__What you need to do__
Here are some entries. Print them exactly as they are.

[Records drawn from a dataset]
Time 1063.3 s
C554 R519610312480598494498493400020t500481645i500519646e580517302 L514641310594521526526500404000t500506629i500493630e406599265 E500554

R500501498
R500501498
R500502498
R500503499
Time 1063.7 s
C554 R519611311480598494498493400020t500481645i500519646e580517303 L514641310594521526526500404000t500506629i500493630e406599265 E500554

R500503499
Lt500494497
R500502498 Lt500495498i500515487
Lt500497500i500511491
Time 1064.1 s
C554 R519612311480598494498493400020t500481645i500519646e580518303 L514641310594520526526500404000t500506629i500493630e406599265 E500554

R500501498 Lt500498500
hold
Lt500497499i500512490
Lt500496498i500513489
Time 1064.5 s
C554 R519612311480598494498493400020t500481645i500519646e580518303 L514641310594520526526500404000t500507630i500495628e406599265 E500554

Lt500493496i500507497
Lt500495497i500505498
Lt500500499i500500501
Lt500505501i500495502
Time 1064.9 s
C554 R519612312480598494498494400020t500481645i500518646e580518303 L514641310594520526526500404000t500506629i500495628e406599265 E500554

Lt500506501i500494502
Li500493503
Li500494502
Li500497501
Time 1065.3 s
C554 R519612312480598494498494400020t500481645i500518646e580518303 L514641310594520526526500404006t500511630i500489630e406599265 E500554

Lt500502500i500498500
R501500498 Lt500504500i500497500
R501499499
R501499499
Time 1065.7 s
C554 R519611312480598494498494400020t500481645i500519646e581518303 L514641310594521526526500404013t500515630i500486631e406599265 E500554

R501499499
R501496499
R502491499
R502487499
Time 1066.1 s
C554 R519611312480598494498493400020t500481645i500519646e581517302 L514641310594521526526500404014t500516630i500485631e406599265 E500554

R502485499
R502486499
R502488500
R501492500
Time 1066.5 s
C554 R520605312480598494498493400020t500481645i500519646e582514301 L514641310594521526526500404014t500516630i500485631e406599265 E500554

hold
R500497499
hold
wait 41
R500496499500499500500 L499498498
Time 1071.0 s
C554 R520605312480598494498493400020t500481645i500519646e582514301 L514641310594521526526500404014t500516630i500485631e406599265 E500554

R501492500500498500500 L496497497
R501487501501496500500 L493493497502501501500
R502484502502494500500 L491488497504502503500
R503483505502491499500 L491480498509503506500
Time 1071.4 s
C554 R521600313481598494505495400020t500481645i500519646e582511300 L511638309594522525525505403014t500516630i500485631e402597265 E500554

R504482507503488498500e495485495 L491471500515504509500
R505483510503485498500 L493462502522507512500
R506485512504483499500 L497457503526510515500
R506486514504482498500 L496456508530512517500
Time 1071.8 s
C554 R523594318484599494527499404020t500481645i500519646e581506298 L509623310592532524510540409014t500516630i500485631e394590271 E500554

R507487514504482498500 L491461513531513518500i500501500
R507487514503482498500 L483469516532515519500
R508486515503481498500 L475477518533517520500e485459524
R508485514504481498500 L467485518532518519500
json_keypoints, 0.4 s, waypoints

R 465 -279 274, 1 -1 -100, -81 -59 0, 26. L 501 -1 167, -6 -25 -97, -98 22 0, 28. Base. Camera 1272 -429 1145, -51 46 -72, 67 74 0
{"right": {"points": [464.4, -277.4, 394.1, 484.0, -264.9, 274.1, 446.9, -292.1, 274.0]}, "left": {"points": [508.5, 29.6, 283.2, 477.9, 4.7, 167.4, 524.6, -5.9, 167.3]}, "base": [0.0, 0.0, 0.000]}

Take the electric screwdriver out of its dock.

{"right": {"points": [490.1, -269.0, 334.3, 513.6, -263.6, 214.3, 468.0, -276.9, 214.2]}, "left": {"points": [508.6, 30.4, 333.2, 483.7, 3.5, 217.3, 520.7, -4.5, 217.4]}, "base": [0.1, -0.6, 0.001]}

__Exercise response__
Time 1063.3 s
C554 R519610312480598494498493400020t500481645i500519646e580517302 L514641310594521526526500404000t500506629i500493630e406599265 E500554

R500501498
R500501498
R500502498
R500503499
Time 1063.7 s
C554 R519611311480598494498493400020t500481645i500519646e580517303 L514641310594521526526500404000t500506629i500493630e406599265 E500554

R500503499
Lt500494497
R500502498 Lt500495498i500515487
Lt500497500i500511491
Time 1064.1 s
C554 R519612311480598494498493400020t500481645i500519646e580518303 L514641310594520526526500404000t500506629i500493630e406599265 E500554

R500501498 Lt500498500
hold
Lt500497499i500512490
Lt500496498i500513489
Time 1064.5 s
C554 R519612311480598494498493400020t500481645i500519646e580518303 L514641310594520526526500404000t500507630i500495628e406599265 E500554

Lt500493496i500507497
Lt500495497i500505498
Lt500500499i500500501
Lt500505501i500495502
Time 1064.9 s
C554 R519612312480598494498494400020t500481645i500518646e580518303 L514641310594520526526500404000t500506629i500495628e406599265 E500554

Lt500506501i500494502
Li500493503
Li500494502
Li500497501
Time 1065.3 s
C554 R519612312480598494498494400020t500481645i500518646e580518303 L514641310594520526526500404006t500511630i500489630e406599265 E500554

Lt500502500i500498500
R501500498 Lt500504500i500497500
R501499499
R501499499
Time 1065.7 s
C554 R519611312480598494498494400020t500481645i500519646e581518303 L514641310594521526526500404013t500515630i500486631e406599265 E500554

R501499499
R501496499
R502491499
R502487499
Time 1066.1 s
C554 R519611312480598494498493400020t500481645i500519646e581517302 L514641310594521526526500404014t500516630i500485631e406599265 E500554

R502485499
R502486499
R502488500
R501492500
Time 1066.5 s
C554 R520605312480598494498493400020t500481645i500519646e582514301 L514641310594521526526500404014t500516630i500485631e406599265 E500554

hold
R500497499
hold
wait 41
R500496499500499500500 L499498498
Time 1071.0 s
C554 R520605312480598494498493400020t500481645i500519646e582514301 L514641310594521526526500404014t500516630i500485631e406599265 E500554

R501492500500498500500 L496497497
R501487501501496500500 L493493497502501501500
R502484502502494500500 L491488497504502503500
R503483505502491499500 L491480498509503506500
Time 1071.4 s
C554 R521600313481598494505495400020t500481645i500519646e582511300 L511638309594522525525505403014t500516630i500485631e402597265 E500554

R504482507503488498500e495485495 L491471500515504509500
R505483510503485498500 L493462502522507512500
R506485512504483499500 L497457503526510515500
R506486514504482498500 L496456508530512517500
Time 1071.8 s
C554 R523594318484599494527499404020t500481645i500519646e581506298 L509623310592532524510540409014t500516630i500485631e394590271 E500554

R507487514504482498500 L491461513531513518500i500501500
R507487514503482498500 L483469516532515519500
R508486515503481498500 L475477518533517520500e485459524
R508485514504481498500 L467485518532518519500
json_keypoints, 0.4 s, waypoints

R 465 -279 274, 1 -1 -100, -81 -59 0, 26. L 501 -1 167, -6 -25 -97, -98 22 0, 28. Base. Camera 1272 -429 1145, -51 46 -72, 67 74 0
{"right": {"points": [464.4, -277.4, 394.1, 484.0, -264.9, 274.1, 446.9, -292.1, 274.0]}, "left": {"points": [508.5, 29.6, 283.2, 477.9, 4.7, 167.4, 524.6, -5.9, 167.3]}, "base": [0.0, 0.0, 0.000]}

Take the electric screwdriver out of its dock.

{"right": {"points": [490.1, -269.0, 334.3, 513.6, -263.6, 214.3, 468.0, -276.9, 214.2]}, "left": {"points": [508.6, 30.4, 333.2, 483.7, 3.5, 217.3, 520.7, -4.5, 217.4]}, "base": [0.1, -0.6, 0.001]}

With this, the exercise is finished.